IIRC, at that time, the interconnection at Oracle only supported mail
transfers, with only a few exceptions (like the machine that was
dual-homed). But I never asked about the details -- in particular,
whether that restriction was imposed by Oracle or by the other side of
our interconnect.
It might have been a technical limitation. To simplify the
configuration of all the routers, we assigned IP addresses to our
internal sites without regard for the public IP assignments, so there
were many computers inside Oracle using IP addresses that were
officially assigned to someone else. Interconnecting a private
internet to the Internet was a different problem from interconnecting
your campus LAN, and the router technology wasn't very supportive of
such topologies. Interconnection at the IP routing level with
non-unique addresses would have been bad....

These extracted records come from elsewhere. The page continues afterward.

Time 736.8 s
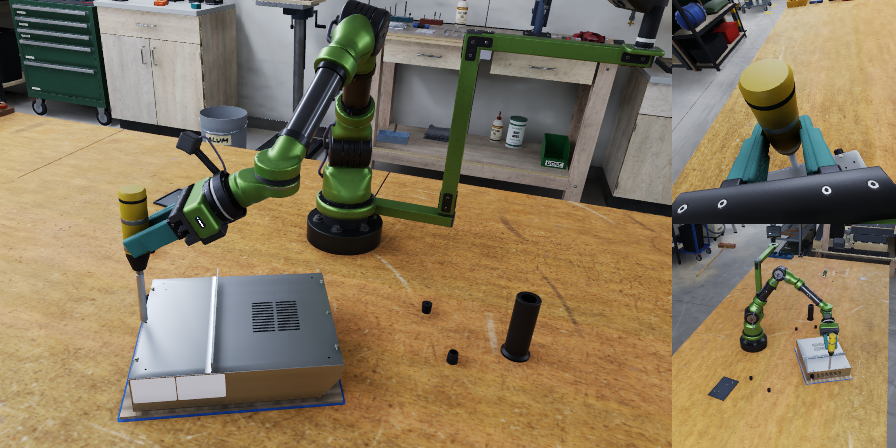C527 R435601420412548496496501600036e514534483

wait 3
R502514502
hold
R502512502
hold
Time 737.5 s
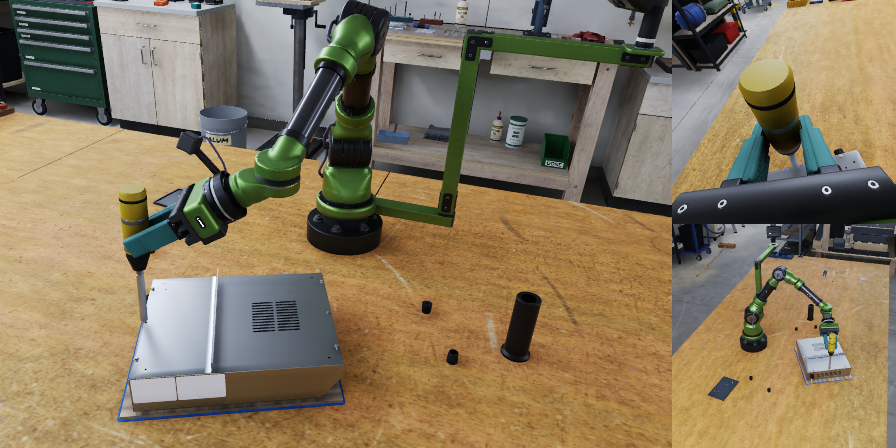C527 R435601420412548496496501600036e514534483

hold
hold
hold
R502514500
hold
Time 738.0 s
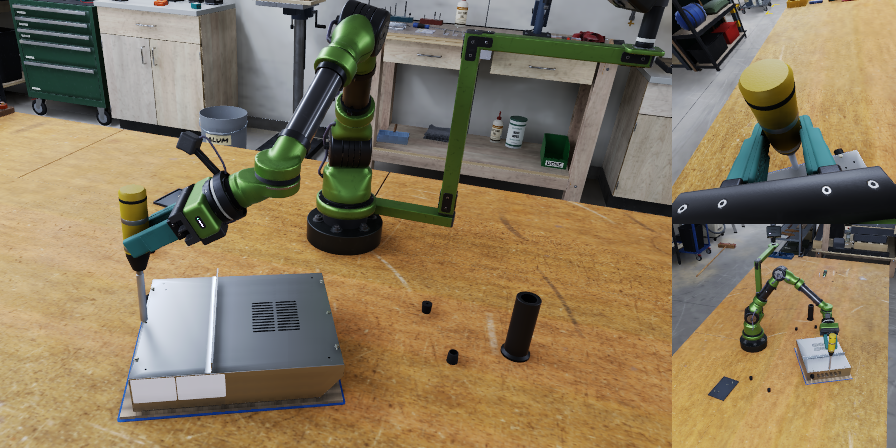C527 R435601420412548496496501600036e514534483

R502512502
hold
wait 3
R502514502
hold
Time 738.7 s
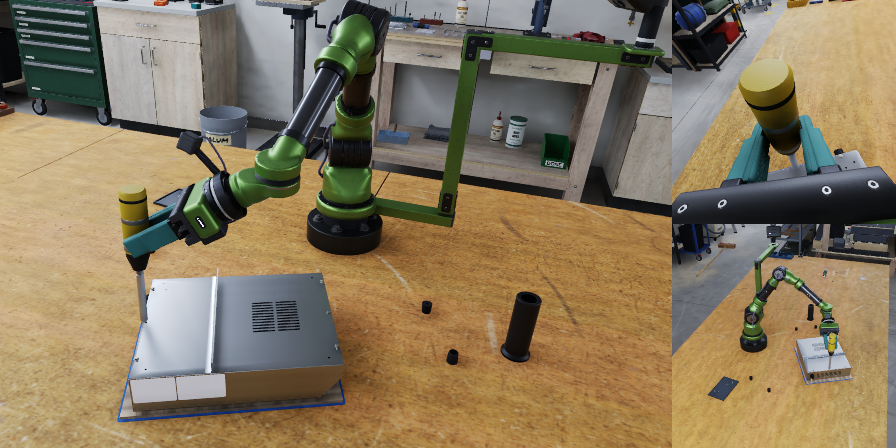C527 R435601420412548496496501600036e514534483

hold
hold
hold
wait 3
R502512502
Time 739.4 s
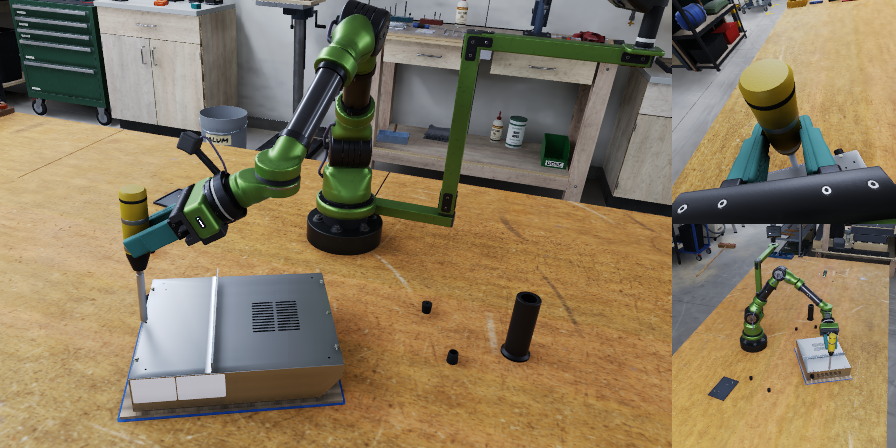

Also back in 1990 I did some consulting work with a big Wall Street firm
who were deploying their own internal internet linking NY, London, and
Tokyo. I can't remember the details, but I don't think they were
planning to interconnect at all with the public Internet, at least at
first. But I recall that I could send them email, so there must have
been some kind of interconnect.
Does anybody know more about the *kinds* of interconnections that were
legal, illegal, feasible, and/or commonly used back in those early days?
E.G., was there any distinction between full IP connectivity (pass IP
datagrams), versus limited protocol connectivity (perhaps FTP/SMTP
only?). versus single-purpose connectivity (email only)?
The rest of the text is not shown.